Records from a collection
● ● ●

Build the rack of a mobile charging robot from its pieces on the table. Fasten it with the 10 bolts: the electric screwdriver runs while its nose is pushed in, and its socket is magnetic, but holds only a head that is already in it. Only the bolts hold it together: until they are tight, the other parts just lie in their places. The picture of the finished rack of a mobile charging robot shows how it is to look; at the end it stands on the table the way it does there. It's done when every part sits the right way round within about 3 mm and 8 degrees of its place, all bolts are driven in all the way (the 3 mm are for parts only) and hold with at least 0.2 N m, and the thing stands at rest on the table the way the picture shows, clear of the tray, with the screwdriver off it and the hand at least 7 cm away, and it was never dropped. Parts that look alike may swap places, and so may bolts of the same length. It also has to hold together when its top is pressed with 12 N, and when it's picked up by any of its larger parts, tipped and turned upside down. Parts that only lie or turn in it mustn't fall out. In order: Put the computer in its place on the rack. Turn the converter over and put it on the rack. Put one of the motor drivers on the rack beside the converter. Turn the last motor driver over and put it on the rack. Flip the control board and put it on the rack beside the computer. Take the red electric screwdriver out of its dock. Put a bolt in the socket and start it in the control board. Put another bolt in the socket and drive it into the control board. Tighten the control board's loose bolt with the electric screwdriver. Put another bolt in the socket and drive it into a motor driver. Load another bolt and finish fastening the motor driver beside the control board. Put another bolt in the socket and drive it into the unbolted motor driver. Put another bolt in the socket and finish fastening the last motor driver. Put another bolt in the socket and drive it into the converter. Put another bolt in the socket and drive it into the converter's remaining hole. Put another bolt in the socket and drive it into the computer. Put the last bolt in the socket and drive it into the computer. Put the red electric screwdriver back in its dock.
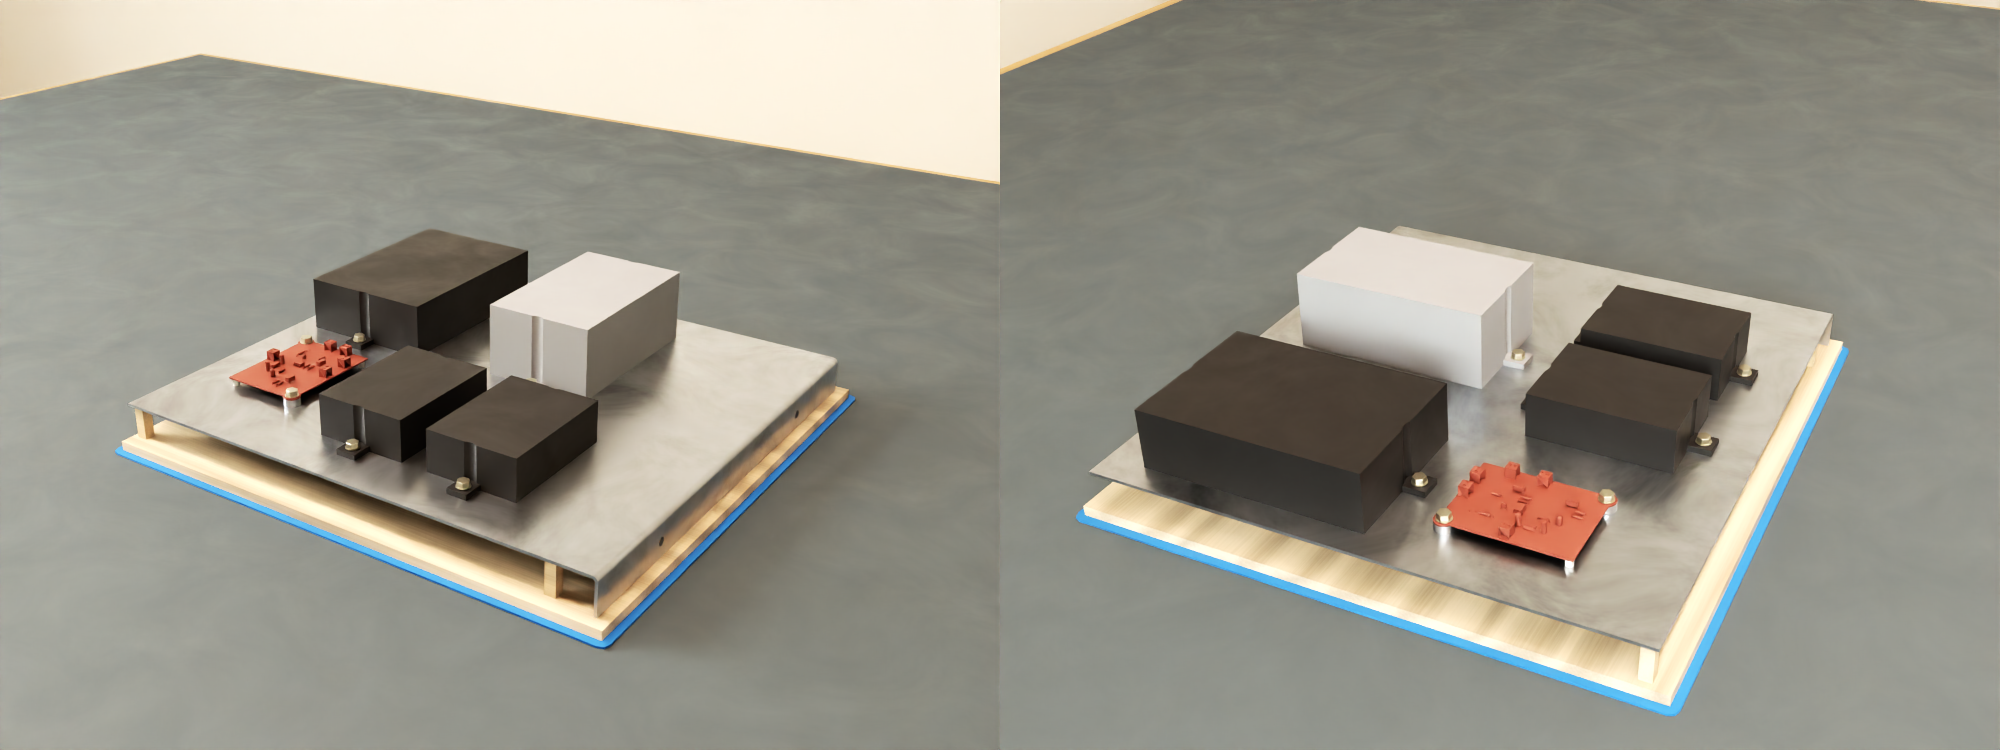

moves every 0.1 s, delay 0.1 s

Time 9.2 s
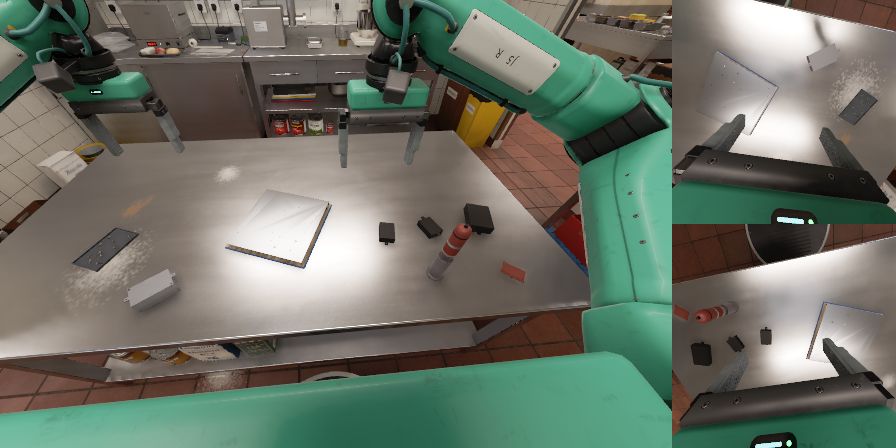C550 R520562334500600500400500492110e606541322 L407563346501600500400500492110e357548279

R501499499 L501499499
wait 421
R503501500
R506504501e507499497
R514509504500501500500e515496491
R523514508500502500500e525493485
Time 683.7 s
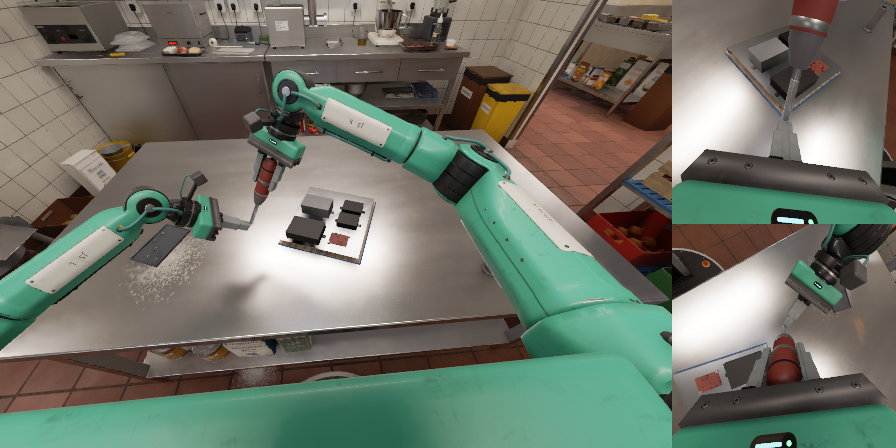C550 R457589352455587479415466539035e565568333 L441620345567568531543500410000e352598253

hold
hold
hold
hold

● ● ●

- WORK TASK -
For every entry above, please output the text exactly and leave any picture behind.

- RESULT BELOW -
Build the rack of a mobile charging robot from its pieces on the table. Fasten it with the 10 bolts: the electric screwdriver runs while its nose is pushed in, and its socket is magnetic, but holds only a head that is already in it. Only the bolts hold it together: until they are tight, the other parts just lie in their places. The picture of the finished rack of a mobile charging robot shows how it is to look; at the end it stands on the table the way it does there. It's done when every part sits the right way round within about 3 mm and 8 degrees of its place, all bolts are driven in all the way (the 3 mm are for parts only) and hold with at least 0.2 N m, and the thing stands at rest on the table the way the picture shows, clear of the tray, with the screwdriver off it and the hand at least 7 cm away, and it was never dropped. Parts that look alike may swap places, and so may bolts of the same length. It also has to hold together when its top is pressed with 12 N, and when it's picked up by any of its larger parts, tipped and turned upside down. Parts that only lie or turn in it mustn't fall out. In order: Put the computer in its place on the rack. Turn the converter over and put it on the rack. Put one of the motor drivers on the rack beside the converter. Turn the last motor driver over and put it on the rack. Flip the control board and put it on the rack beside the computer. Take the red electric screwdriver out of its dock. Put a bolt in the socket and start it in the control board. Put another bolt in the socket and drive it into the control board. Tighten the control board's loose bolt with the electric screwdriver. Put another bolt in the socket and drive it into a motor driver. Load another bolt and finish fastening the motor driver beside the control board. Put another bolt in the socket and drive it into the unbolted motor driver. Put another bolt in the socket and finish fastening the last motor driver. Put another bolt in the socket and drive it into the converter. Put another bolt in the socket and drive it into the converter's remaining hole. Put another bolt in the socket and drive it into the computer. Put the last bolt in the socket and drive it into the computer. Put the red electric screwdriver back in its dock.

moves every 0.1 s, delay 0.1 s

Time 9.2 s
C550 R520562334500600500400500492110e606541322 L407563346501600500400500492110e357548279

R501499499 L501499499
wait 421
R503501500
R506504501e507499497
R514509504500501500500e515496491
R523514508500502500500e525493485
Time 683.7 s
C550 R457589352455587479415466539035e565568333 L441620345567568531543500410000e352598253

hold
hold
hold
hold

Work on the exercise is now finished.